Is there a truly secure messaging app? One could spend hours examining all the encrypted communications tools available, from popular services such as WhatsApp and Facebook’s Messenger to newcomers such as Signal and Wire.
While some are more secure than others, there always seems to be another flaw waiting to be discovered – so should security be prioritized over convenience?
But while experts agree that some of these options are more secure than others, there always seems to be another flaw waiting to be discovered. This makes the search for a perfect app resemble the hunt for the goose that laid the golden egg.
That point was driven home on Friday with the revelation that attackers could exploit a security vulnerability in WhatsApp to snoop on its users. The vulnerability was found in the service’s implementation of end-to-end encryption, which is supposed to make it all but impossible for messages to be read by anyone except their intended recipient, and in WhatsApp’s management of the unique security keys used to scramble and unscramble those messages on users’ devices.
The problem stemmed from WhatsApp’s ability to create new encryption keys for offline users. This is common for secure communication tools, but WhatsApp is set apart by its decision to re-encrypt messages with the new keys without informing their sender or recipient.
This could allow someone to intercept communications with no indication to anyone involved with the conversation. WhatsApp has therefore effectively undermined the basic principle of end-to-end encryption.
It would be easy to overreact to this issue. WhatsApp did not create a backdoor into its service – a claim with which Brian Acton, the company’s co-founder, publicly took issue on Friday, saying WhatsApp would “fight any government request” to create one.
Nor did it introduce a vulnerability so critical that people should remove the app from their devices. Concerned users can verify someone’s identity by comparing the “fingerprints” associated with their key, and they can enable a setting that notifies them when a message has been re-encrypted with a new key.
Yet even the nature of those notifications is up to question. There are two options, blocking or non-blocking, which refer to requiring users to manually verify that a new key is legitimate or simply notifying them when a key has been changed. WhatsApp notifications are non-blocking. Signal, the encrypted messaging tool from Open Whisper Systems (OWS) whose end-to-end encryption protocol is used in WhatsApp, Messenger and other apps, uses blocking notifications.
Moxie Marlinspike of OWS said Signal planned to make blocking notifications an option for some users and use non-blocking notifications by default.
“The feedback we’ve gotten is that most of our users don’t want these messages to be blocking,” he said. “What they want is just to have the ability to verify the integrity of their communication and to see when these things are happening, but they don’t want it to interrupt their ordinary workflow.”

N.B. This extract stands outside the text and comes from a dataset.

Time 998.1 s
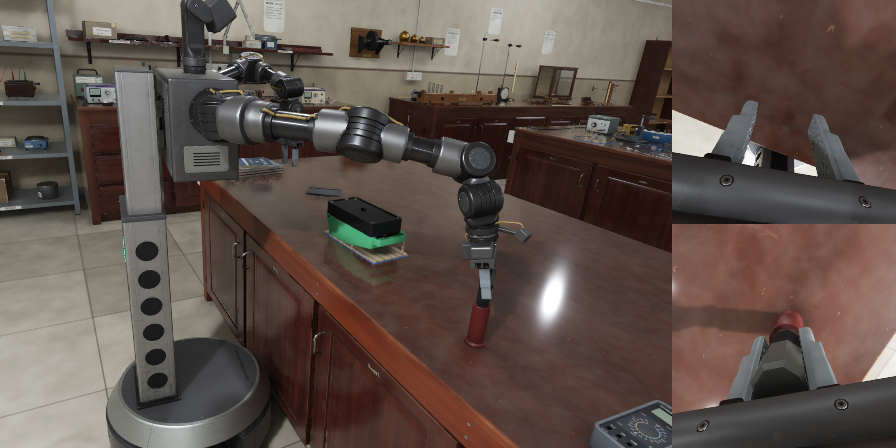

Which brings the conversation back to the root of the problem: should messaging apps prioritize convenience or security?
“It really depends on the service provider and the risk it wants to take,” said Alan Duric, chief technology officer at the Wire secure communications provider. “It is relatively difficult for WhatsApp to put it as ‘blocking’ when it has a billion users. And by doing it [the way WhatsApp has done it] you have a trade-off with the user experience and sacrificing something on security.”
Wire takes the opposite approach by valuing security over convenience.
Some messaging apps follow WhatsApp in not informing users of key changes by default. Others, like Wire, don’t send messages to people with new keys without user consent. These companies will face criticism no matter what they choose – WhatsApp users might worry that their messages are insecure; Wire users might grow tired of security notifications – and might change their approach based on user feedback as OWS is doing with the Signal app.
There is no right or wrong answer. The same can be said for other decisions, such as Google’s Allo and Facebook Messenger’s “secret conversations” not using end-to-end encryption by default, which the companies say allows them to offer features that wouldn’t be possible otherwise. Apps that do use encryption by default – such as Signal and Wire, among others – require people to convince everyone with whom they wish to communicate to switch to unfamiliar messaging tools.
Which is why these companies have different approaches to the same problem. WhatsApp has to decide between making 1 billion people more secure in non-obtrusive ways or notifying them every time a security key has changed. Google must balance efforts to make people more secure with the desire to offer features that could help a newcomer like Allo compete with established services. Even more privacy conscious apps like Signal have to design with their users in mind.
There will never be a one-size-fits-all in the secure communications market. Just as these services have to decide on what problems they wish to solve, consumers must choose the app that best suits their needs. More apps support end-to-end encryption than ever, and even if none of them are perfect, this means private communications are more secure than before. These are nuanced problems that must be considered with care instead of being oversimplified.
“WhatsApp has designed a pretty good thing with really considerable care and has successfully deployed it to the largest network of end-to-end encryption in the history of the world,” Marlinspike said.
“Approaching questions of the best user experience and how we should think about these problems by just calling this a ‘backdoor’ and telling everyone to uninstall WhatsApp does a lot more harm than good, because it’s just going to drive people to other apps that use way less consideration and care that users are also not capable of evaluating the goodness of.”
Don’t kill the goose for laying a bunch of silver eggs, just because people would have preferred gold.